After many House Republicans spent the day maligning their Senate colleagues who had voted for the bill — saying they must have been “drunk,” “sleep-drived” or “blurry-eyed” to vote for such a deal — some appeared to come to the same conclusion: that an imperfect deal was better than no deal at all.
“The plan isn’t perfect, but I would not sit by as taxes go up on all Americans,” said Rep. Greg Walden, chairman of the National Republican Campaign Committee, in a statement following the vote.
But Rep. Trent Franks, speaking to reporters after the vote, described it as a result of “left-wing ideology that completely ignores arithmetic and tries to repeal the laws of mathematics.”
Cantor spokesman Rory Cooper told reporters after the vote that “the Leader is proud to keep fighting the good fight and continuing to work on the real problem that is facing Washington, which is spending.”
“The Majority Leader was not happy with the bill that was passed out of the senate this morning. … He worked all day today to try to craft an alternative, as did the rest of leadership and many members of our conference,” Cooper went on. “It was clear that Harry Reid was not gonna allow an amendment to cut spending even though that was sorely needed, so Leader Cantor is very proud of Speaker Boehner and our entire conference for fighting the good fight.”
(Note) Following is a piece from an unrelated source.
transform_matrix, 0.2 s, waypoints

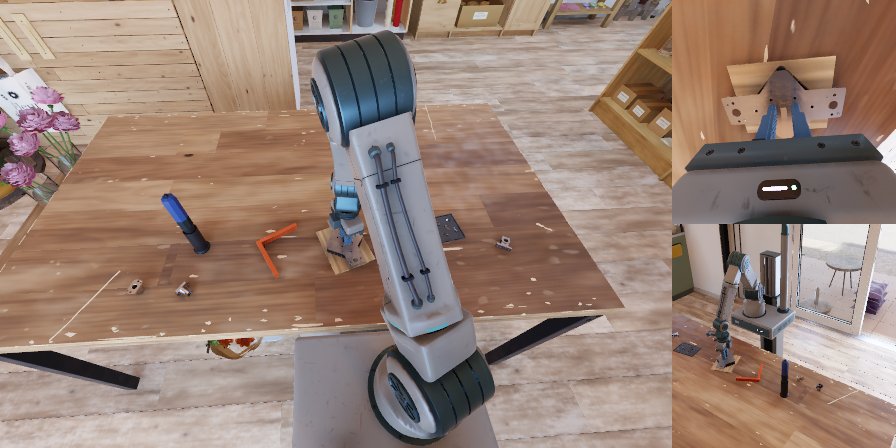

The passage of the deal averts the fiscal cliff before markets open on Wednesday. Avoiding a market impact was a main selling point for a number of Republicans in the caucus meetings who had initially wanted to push the bill.
The deal prevents taxes from rising on individuals making less than $400,000 a year and couples making less than $450,000 a year. It permanently patches the Alternative Minimum Tax to prevent it from hitting middle class Americans and keeps the estate tax from going up. The sequester is postponed for two months, with offsets to the spending cuts it would have enacted.
Though the fiscal cliff was averted, the issue is not over and done with. The sequester and the debt ceiling still hang over the Congress, and Boehner made clear that in a statement following the vote that the new Congress would focus its efforts on passing the spending cuts they failed to get on Tuesday.
“Now the focus turns to spending,” the speaker siad. “The American people re-elected a Republican majority in the House, and we will use it in 2013 to hold the president accountable for the ‘balanced’ approach he promised, meaning significant spending cuts and reforms to the entitlement programs that are driving our country deeper and deeper into debt.”